A Microsoft ainda prevê mais quedas no início do novo treino fiscal. A reorganização continuará durante meses. Milhares de pessoas perderão o trabalho. Estúdios sairão da companhia. A repartição tentará fortalecer console, serviços, PC, nuvem e dispositivos móveis ao mesmo tempo.

Isso não é recuperação.

É o início da cirurgia.

O médico está otimista.

O paciente ainda está na mesa.

O Xbox precisa deliberar quem quer ser antes de tentar vender isso para 200 milhões de pessoas

Durante uma geração inteira, a mensagem da marca mudou várias vezes.

Xbox é console.

Xbox é serviço.

Xbox é Game Pass.

Xbox é qualquer tela.

Xbox é editora multiplataforma.

Xbox está voltando para o console.

Xbox também é nuvem, celular, PC e televisão.

Todas essas coisas podem coexistir.

Mas precisam formar uma identidade compreensível.

Para o público tradicional, a pergunta continua simples:

Por que comprar um Xbox?

Para quem joga no PlayStation:

Por que entrar no ecossistema Microsoft?

Para o usuário de PC:

Por que assinar o Game Pass?

Para quem joga no celular:

O que a marca Xbox representa além da empresa dona de Candy Crush e Minecraft?

Entender 200 milhões de pessoas é impressionante.

Dar a elas uma razão para permanecer, remunerar e produzir vínculo é outra tarefa.

A Microsoft passou anos destruindo barreiras.

Agora precisa erigir qualquer tipo de vivenda depois de remover todas as paredes.

Asha acredita na recuperação; os números pedem prova de vida

O Xbox encerrou o trimestre com queda de 10% na receita.

Conteúdos e serviços recuaram 10%.

Hardware caiu 13%.

A Microsoft continua extremamente lucrativa, impulsionada por nuvem e lucidez sintético, mas a repartição de jogos passa pela maior reorganização de sua história.

Asha Sharma acredita que o negócio voltará a crescer até o termo do ano fiscal de 2027.

Satya Nadella repete a previsão.

Os dois destacam o catálogo de propriedades intelectuais, os estúdios e o alcance global da companhia.

É provável.

A Microsoft possui quantia.

Tecnologia.

Talento.

Franquias.

Distribuição.

Poucas empresas têm tantas ferramentas disponíveis.

Também é provável possuir todas as peças e continuar montando o traste ao contrário.

A vantagem de Sharma é que ela parece disposta a permitir que o manual anterior não funcionou.

A desvantagem é que milhares de funcionários pagarão secção da conta enquanto a novidade liderança tenta desvendar a formato correta.

Por enquanto, o otimismo continua virgem.

A receita não.

O Xbox recebeu 200 milhões de novos jogadores e conseguiu a façanha de diminuir o negócio.

É porquê terebrar um restaurante, lotar todas as mesas e terminar a noite perguntando por que ninguém pagou.

Agora a Microsoft pretende reformar o cardápio, reduzir a cozinha, trocar a gerência e aumentar a eficiência.

Tomara que funcione.

Sou velho demais para torcer pela morte de plataforma.

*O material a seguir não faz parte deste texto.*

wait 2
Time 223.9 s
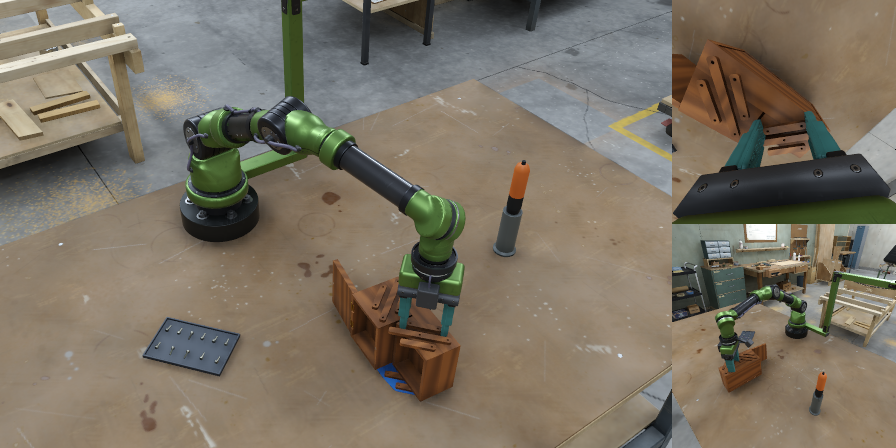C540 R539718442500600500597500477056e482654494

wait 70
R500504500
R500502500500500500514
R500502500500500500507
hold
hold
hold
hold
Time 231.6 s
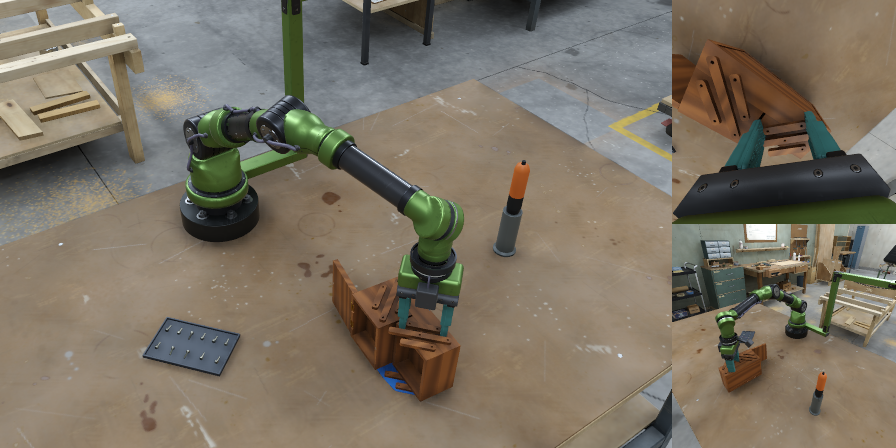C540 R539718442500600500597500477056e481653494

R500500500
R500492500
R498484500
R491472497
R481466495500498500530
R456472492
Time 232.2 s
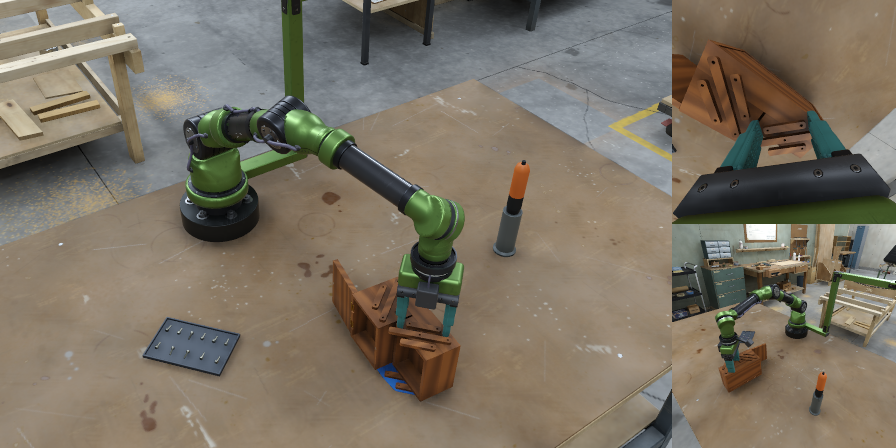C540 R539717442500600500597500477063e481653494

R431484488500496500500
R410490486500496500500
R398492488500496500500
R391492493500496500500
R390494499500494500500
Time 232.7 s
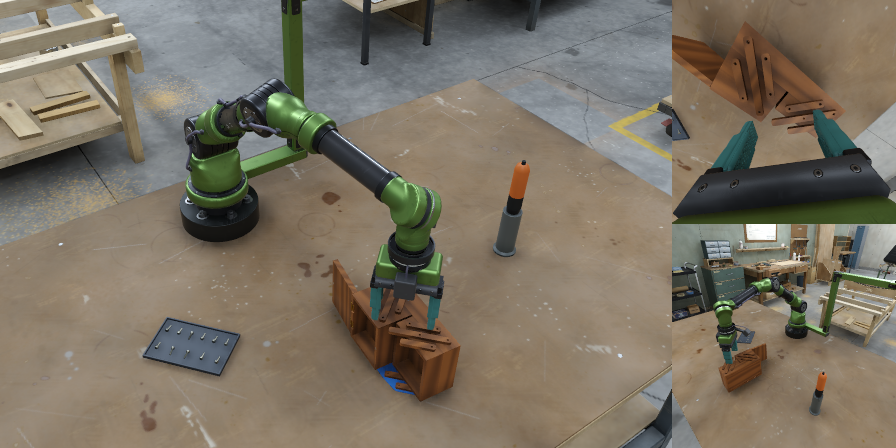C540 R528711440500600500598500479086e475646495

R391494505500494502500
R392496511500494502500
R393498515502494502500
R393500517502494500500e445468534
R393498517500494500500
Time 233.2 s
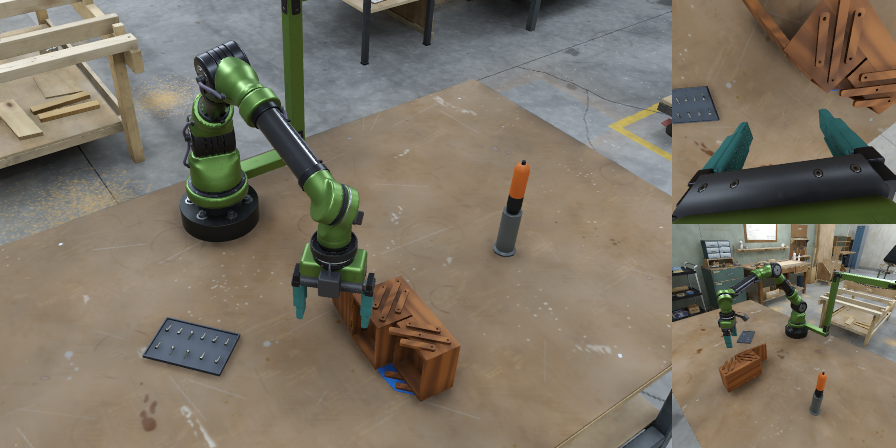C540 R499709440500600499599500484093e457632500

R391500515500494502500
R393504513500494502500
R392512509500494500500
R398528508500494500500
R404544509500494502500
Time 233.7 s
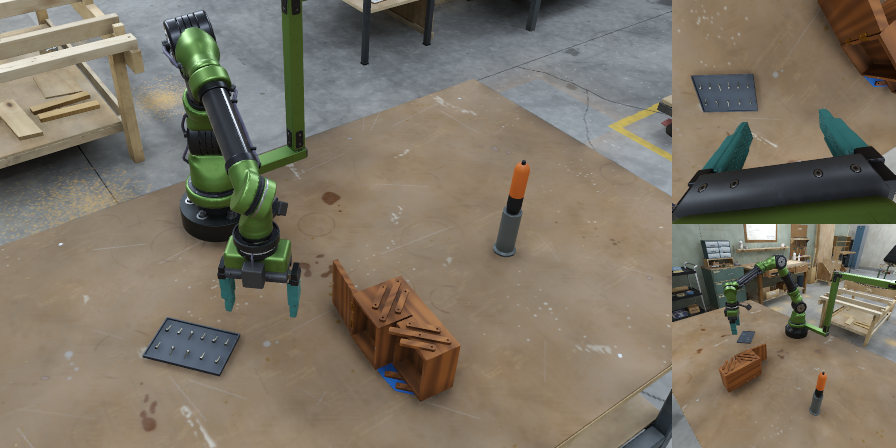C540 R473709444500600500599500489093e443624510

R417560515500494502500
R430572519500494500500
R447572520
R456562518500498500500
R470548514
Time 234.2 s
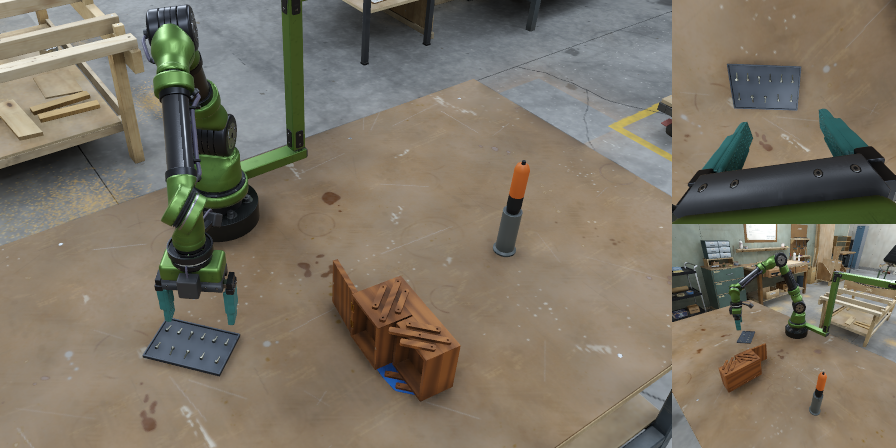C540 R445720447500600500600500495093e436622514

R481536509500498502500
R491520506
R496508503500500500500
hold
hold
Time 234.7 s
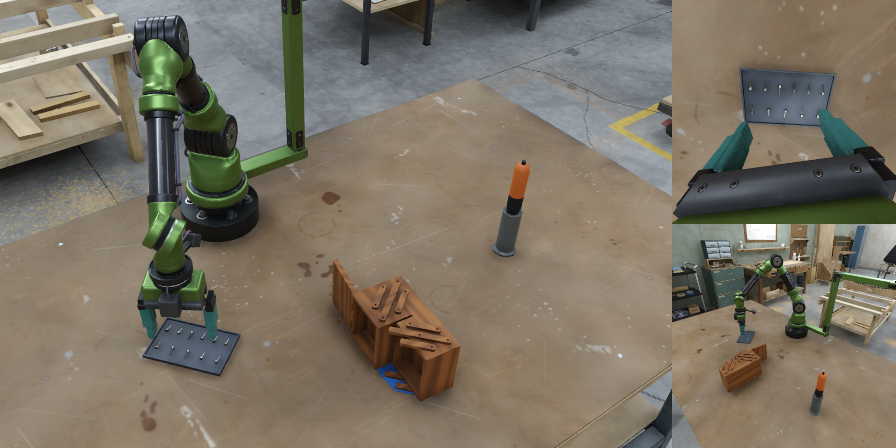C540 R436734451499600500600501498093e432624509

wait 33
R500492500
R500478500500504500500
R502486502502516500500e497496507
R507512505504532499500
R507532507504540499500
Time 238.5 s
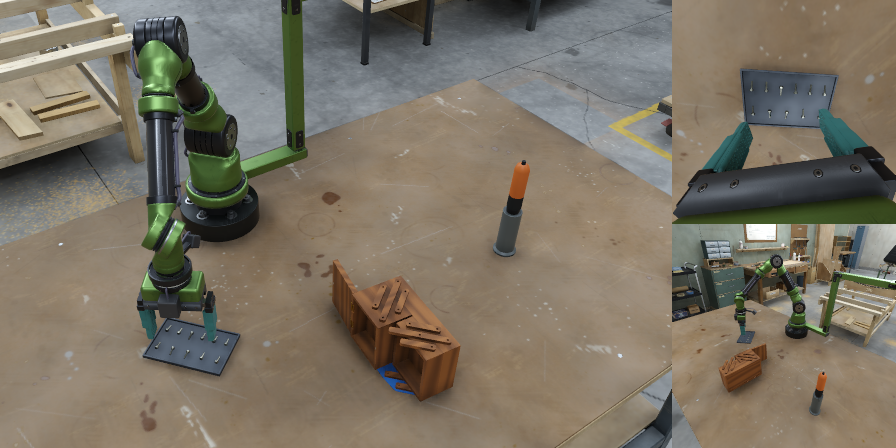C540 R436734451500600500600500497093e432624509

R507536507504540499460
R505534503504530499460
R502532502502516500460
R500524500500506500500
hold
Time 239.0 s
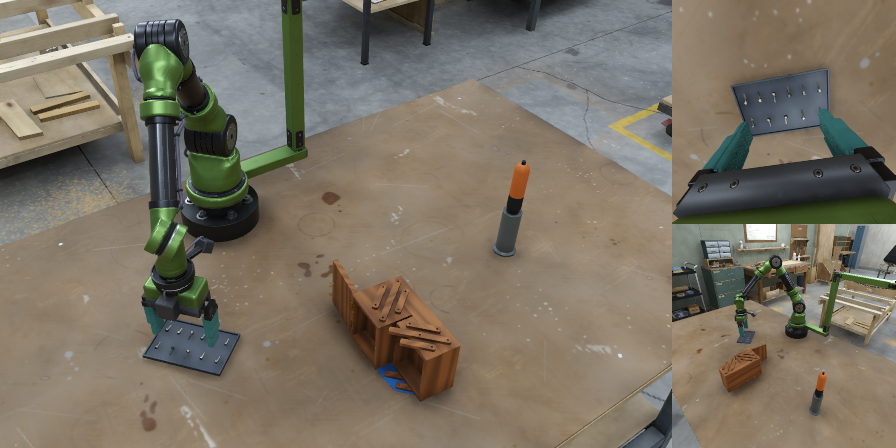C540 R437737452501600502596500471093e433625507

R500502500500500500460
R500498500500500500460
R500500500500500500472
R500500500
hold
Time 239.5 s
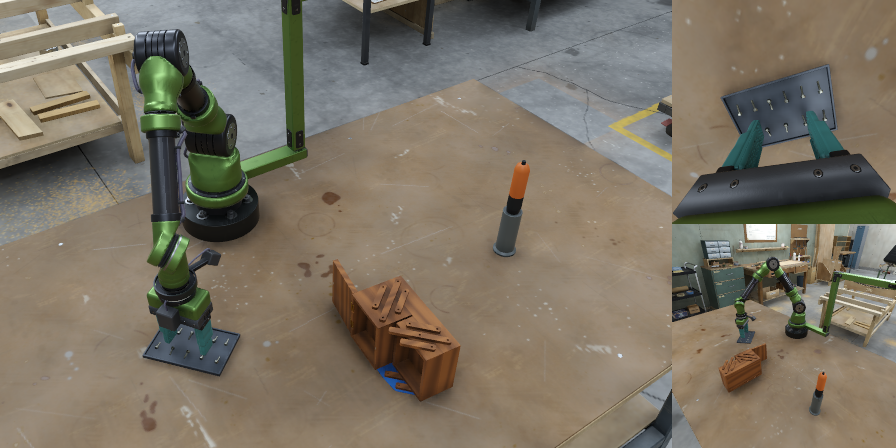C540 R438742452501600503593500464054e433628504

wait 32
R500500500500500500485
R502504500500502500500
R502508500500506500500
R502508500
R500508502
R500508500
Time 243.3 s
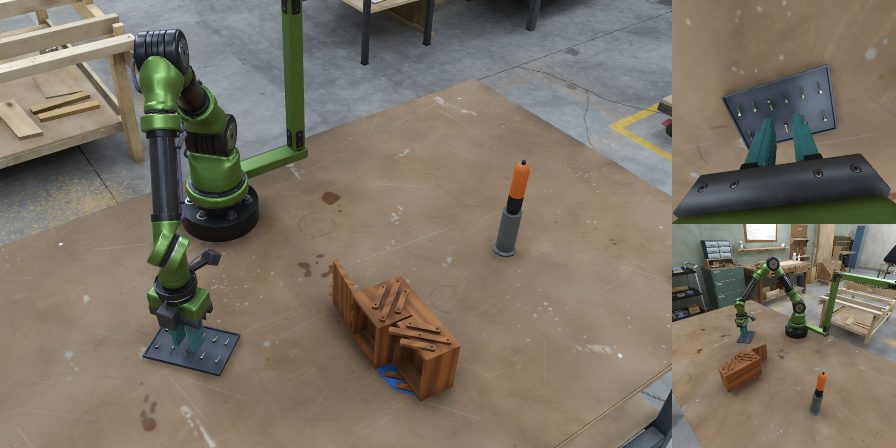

Vivi épocas em que escolher o videogame falso significava passar anos olhando para a revista e fingindo que não queria os jogos do concorrente.

Competição faz muito.

Xbox possante faz muito.

Game Pass saudável faz muito.

Estúdios estáveis fazem ainda melhor.

Mas esperança não entra no relatório financeiro.

Sarcasmo também não.

Caso entrasse, esta repartição já teria voltado ao incremento há meses.

Asha Sharma tem até junho de 2027 para provar que o reset do Xbox é uma estratégia.

E não unicamente o botão que apertamos quando o console trava.